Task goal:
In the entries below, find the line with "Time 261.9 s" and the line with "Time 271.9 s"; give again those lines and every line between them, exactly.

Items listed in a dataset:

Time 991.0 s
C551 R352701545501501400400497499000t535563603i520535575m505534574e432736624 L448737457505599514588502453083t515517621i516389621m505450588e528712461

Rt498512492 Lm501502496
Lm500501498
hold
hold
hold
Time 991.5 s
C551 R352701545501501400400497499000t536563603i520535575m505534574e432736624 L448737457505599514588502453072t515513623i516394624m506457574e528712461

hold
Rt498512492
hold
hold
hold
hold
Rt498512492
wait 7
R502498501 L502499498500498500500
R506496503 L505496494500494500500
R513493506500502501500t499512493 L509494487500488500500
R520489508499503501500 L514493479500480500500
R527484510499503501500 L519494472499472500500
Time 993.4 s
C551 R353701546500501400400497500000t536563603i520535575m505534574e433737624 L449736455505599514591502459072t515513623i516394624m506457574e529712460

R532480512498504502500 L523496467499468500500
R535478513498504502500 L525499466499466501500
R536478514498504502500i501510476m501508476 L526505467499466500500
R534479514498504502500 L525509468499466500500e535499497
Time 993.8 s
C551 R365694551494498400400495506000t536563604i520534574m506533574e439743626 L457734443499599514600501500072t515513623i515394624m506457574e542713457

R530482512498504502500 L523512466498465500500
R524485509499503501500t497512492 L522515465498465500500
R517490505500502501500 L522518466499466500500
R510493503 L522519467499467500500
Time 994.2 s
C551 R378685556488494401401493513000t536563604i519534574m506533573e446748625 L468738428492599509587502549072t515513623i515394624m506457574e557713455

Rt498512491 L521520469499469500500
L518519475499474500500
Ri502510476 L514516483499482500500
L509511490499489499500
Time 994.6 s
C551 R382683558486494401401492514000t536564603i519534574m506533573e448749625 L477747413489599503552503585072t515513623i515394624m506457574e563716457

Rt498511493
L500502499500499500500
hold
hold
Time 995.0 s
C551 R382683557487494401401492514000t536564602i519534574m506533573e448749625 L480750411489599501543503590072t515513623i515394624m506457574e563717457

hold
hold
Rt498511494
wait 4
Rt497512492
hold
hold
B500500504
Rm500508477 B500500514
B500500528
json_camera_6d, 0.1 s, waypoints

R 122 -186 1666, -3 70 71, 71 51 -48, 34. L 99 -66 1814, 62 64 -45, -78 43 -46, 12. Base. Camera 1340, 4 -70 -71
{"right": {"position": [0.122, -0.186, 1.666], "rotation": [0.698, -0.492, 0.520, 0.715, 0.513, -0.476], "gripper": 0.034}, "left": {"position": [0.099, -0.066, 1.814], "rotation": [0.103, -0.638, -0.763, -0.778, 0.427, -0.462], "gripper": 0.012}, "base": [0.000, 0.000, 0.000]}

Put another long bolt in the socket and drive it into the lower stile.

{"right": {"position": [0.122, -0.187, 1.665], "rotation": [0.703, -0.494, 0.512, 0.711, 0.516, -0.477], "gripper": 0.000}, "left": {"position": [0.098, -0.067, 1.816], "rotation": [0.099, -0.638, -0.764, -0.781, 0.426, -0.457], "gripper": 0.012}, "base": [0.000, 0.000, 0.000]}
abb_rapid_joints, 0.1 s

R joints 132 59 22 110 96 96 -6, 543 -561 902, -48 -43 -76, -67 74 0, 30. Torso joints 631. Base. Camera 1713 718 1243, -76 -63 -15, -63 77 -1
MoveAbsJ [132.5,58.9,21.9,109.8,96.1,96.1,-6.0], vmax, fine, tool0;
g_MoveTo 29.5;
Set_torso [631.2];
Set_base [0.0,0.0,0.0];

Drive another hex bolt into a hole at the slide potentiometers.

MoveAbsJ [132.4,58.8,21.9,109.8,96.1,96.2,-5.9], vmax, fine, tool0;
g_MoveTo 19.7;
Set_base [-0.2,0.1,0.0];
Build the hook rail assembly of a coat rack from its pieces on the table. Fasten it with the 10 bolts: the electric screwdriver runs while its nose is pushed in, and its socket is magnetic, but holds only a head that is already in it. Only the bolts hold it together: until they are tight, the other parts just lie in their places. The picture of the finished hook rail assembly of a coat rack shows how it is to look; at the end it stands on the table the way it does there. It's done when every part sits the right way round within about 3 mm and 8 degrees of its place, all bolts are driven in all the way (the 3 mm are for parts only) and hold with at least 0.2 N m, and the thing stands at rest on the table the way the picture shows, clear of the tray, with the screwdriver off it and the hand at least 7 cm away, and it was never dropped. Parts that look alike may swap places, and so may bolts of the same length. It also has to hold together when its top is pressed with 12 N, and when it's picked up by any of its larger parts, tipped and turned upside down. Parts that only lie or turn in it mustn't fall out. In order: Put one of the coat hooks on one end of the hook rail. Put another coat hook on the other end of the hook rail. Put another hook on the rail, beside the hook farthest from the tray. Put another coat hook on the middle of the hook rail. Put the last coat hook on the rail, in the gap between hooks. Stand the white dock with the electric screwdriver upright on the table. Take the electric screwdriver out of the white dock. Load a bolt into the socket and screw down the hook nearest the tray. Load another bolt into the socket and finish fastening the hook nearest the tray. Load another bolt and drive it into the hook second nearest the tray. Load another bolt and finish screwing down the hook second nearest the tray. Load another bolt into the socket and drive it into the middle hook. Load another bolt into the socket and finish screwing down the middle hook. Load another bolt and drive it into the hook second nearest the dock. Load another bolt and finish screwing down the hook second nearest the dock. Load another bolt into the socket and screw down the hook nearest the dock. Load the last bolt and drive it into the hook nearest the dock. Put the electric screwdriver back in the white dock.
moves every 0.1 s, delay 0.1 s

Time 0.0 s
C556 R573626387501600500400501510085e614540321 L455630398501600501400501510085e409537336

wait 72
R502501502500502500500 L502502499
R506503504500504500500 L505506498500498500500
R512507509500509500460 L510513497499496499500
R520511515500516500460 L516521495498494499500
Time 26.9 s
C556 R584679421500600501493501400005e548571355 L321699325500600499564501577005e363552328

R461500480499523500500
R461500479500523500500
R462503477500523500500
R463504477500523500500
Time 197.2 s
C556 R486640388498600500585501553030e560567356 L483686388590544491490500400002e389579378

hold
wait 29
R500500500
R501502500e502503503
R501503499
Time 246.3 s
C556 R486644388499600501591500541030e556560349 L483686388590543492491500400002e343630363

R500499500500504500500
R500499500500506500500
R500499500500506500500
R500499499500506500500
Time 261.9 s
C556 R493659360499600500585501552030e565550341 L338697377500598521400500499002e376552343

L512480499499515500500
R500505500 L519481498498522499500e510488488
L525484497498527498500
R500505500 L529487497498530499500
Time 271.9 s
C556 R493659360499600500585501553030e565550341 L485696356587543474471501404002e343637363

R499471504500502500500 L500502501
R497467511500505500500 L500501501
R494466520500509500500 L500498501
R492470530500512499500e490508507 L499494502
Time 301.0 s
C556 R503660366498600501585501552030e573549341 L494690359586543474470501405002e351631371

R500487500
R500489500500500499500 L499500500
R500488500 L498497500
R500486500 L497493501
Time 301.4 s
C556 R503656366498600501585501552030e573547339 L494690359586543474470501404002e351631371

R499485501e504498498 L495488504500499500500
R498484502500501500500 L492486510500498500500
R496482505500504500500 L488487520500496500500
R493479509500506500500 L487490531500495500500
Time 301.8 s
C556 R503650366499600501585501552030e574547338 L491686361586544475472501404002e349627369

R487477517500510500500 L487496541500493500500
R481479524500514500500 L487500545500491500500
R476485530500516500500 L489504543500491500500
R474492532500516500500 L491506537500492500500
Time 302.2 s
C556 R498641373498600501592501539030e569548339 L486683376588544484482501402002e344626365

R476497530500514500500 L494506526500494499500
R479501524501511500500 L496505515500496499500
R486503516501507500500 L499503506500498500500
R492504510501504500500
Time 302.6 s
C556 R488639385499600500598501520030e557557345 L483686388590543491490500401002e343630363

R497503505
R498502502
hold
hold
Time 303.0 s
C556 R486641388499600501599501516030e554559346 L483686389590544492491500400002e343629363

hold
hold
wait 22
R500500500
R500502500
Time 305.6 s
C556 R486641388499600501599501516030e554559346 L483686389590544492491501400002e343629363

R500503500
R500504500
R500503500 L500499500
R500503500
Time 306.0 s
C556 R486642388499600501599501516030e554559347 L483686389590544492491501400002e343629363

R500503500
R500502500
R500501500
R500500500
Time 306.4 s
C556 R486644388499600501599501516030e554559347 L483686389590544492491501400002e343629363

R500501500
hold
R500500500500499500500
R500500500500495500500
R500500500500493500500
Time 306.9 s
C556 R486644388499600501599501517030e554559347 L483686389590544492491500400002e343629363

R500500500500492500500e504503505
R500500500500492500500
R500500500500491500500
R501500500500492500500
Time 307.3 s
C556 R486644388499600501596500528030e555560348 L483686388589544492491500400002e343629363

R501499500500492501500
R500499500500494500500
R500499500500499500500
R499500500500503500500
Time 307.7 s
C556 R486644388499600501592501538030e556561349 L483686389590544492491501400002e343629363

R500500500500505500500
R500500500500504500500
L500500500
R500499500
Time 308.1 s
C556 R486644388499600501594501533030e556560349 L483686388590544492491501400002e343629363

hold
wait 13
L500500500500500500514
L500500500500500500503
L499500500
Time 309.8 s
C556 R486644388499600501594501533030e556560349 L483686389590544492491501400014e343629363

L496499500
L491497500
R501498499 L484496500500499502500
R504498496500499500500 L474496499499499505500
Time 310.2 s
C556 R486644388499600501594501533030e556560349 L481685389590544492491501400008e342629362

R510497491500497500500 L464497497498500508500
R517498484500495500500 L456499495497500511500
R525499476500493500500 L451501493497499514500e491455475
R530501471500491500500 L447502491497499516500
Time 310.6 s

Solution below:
Time 261.9 s
C556 R493659360499600500585501552030e565550341 L338697377500598521400500499002e376552343

L512480499499515500500
R500505500 L519481498498522499500e510488488
L525484497498527498500
R500505500 L529487497498530499500
Time 271.9 s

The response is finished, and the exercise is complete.